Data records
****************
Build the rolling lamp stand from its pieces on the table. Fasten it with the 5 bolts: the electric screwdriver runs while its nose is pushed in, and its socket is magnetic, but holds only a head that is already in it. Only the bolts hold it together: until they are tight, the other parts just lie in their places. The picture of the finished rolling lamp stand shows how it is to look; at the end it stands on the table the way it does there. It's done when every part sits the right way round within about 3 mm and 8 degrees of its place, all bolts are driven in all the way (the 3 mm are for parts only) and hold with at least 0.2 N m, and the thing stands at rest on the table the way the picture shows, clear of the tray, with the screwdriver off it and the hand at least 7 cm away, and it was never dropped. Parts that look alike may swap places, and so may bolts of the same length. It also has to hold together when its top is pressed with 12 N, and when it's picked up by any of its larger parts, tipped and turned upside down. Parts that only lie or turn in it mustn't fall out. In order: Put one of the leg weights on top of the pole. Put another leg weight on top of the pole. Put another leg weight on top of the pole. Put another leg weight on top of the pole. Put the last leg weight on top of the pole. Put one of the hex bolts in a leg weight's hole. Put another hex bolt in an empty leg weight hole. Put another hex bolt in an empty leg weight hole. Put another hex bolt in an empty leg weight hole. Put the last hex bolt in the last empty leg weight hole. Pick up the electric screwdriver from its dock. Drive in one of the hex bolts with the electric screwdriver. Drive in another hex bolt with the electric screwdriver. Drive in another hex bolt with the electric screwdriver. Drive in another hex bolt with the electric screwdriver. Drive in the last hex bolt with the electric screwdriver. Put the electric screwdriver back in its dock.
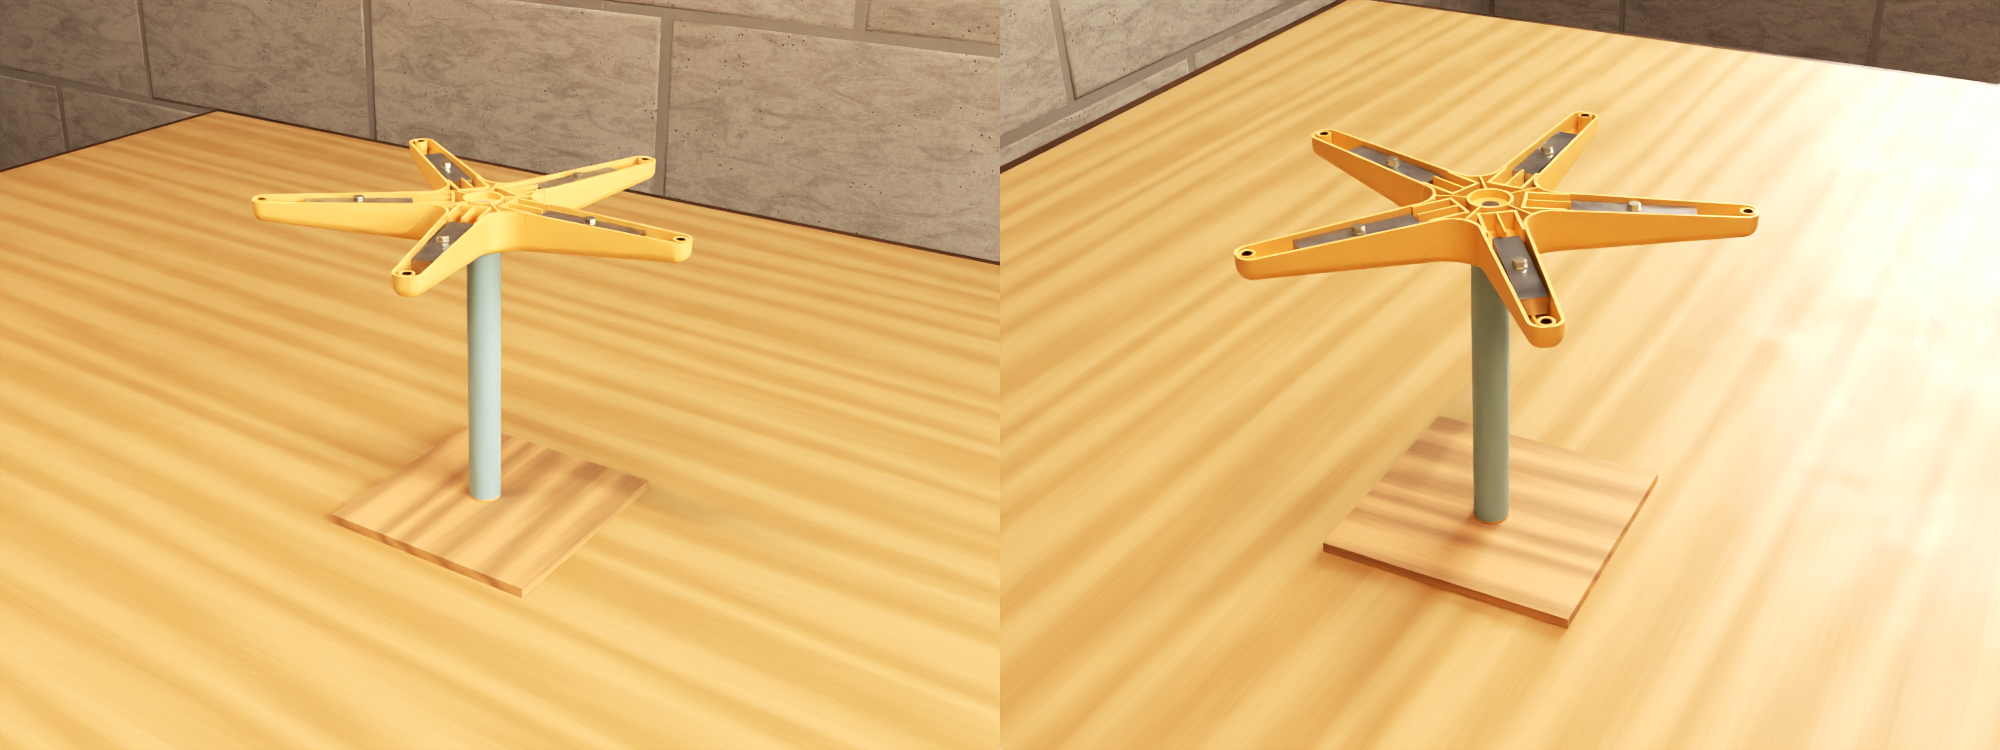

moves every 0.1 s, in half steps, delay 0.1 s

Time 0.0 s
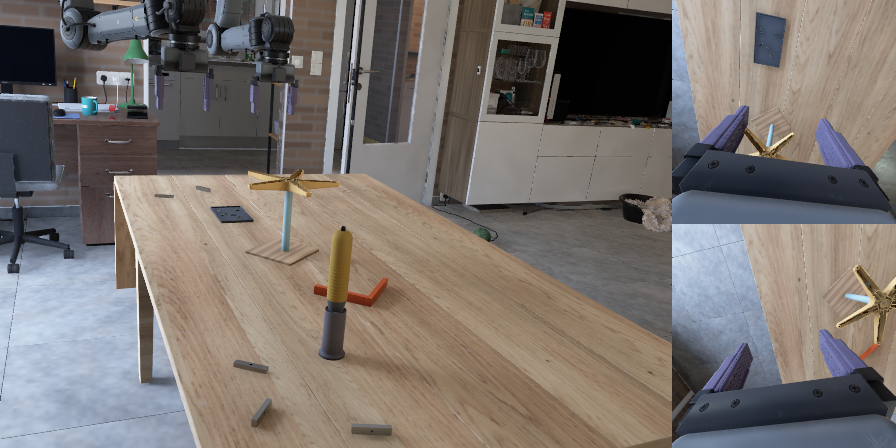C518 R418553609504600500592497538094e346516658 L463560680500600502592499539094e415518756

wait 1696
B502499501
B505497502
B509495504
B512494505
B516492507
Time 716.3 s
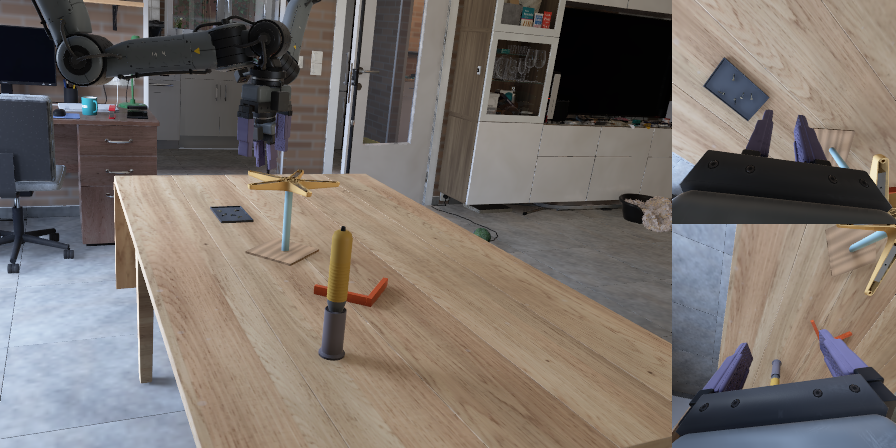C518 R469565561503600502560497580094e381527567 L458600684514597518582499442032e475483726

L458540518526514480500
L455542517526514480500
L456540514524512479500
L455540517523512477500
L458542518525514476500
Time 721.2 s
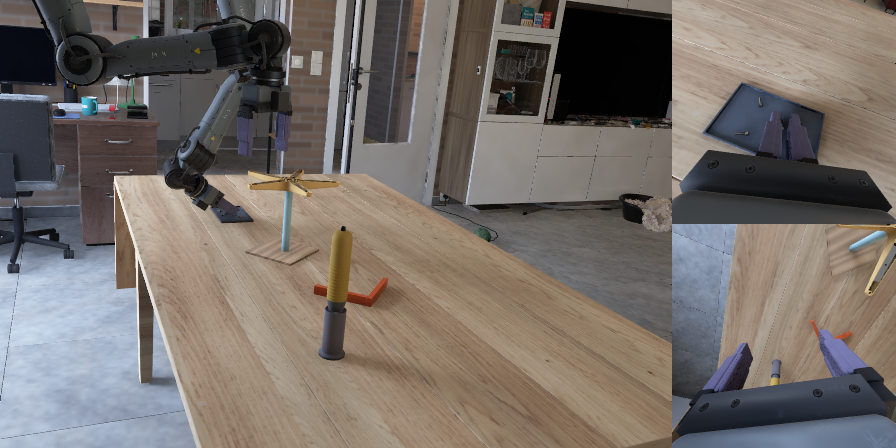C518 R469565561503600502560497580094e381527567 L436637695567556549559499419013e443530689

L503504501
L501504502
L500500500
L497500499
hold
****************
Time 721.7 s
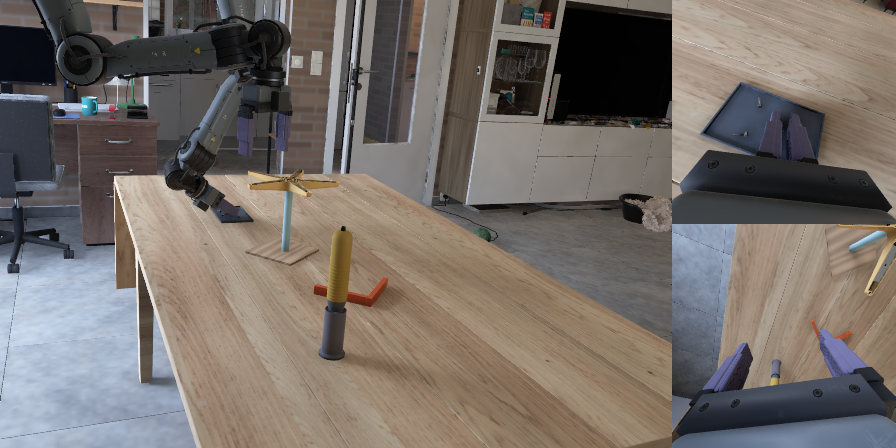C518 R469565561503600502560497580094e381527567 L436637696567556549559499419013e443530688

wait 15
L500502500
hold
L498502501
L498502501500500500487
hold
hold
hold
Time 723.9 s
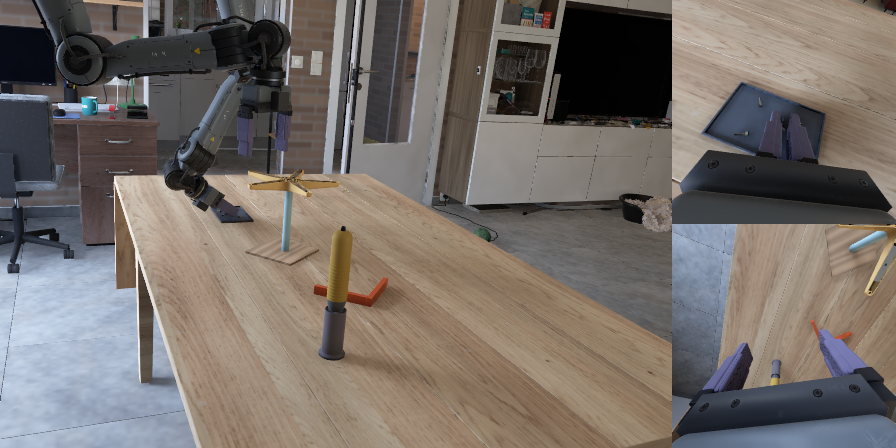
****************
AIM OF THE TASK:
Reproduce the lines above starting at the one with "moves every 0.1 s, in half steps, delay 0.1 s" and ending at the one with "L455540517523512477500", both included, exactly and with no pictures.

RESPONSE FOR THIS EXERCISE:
moves every 0.1 s, in half steps, delay 0.1 s

Time 0.0 s
C518 R418553609504600500592497538094e346516658 L463560680500600502592499539094e415518756

wait 1696
B502499501
B505497502
B509495504
B512494505
B516492507
Time 716.3 s
C518 R469565561503600502560497580094e381527567 L458600684514597518582499442032e475483726

L458540518526514480500
L455542517526514480500
L456540514524512479500
L455540517523512477500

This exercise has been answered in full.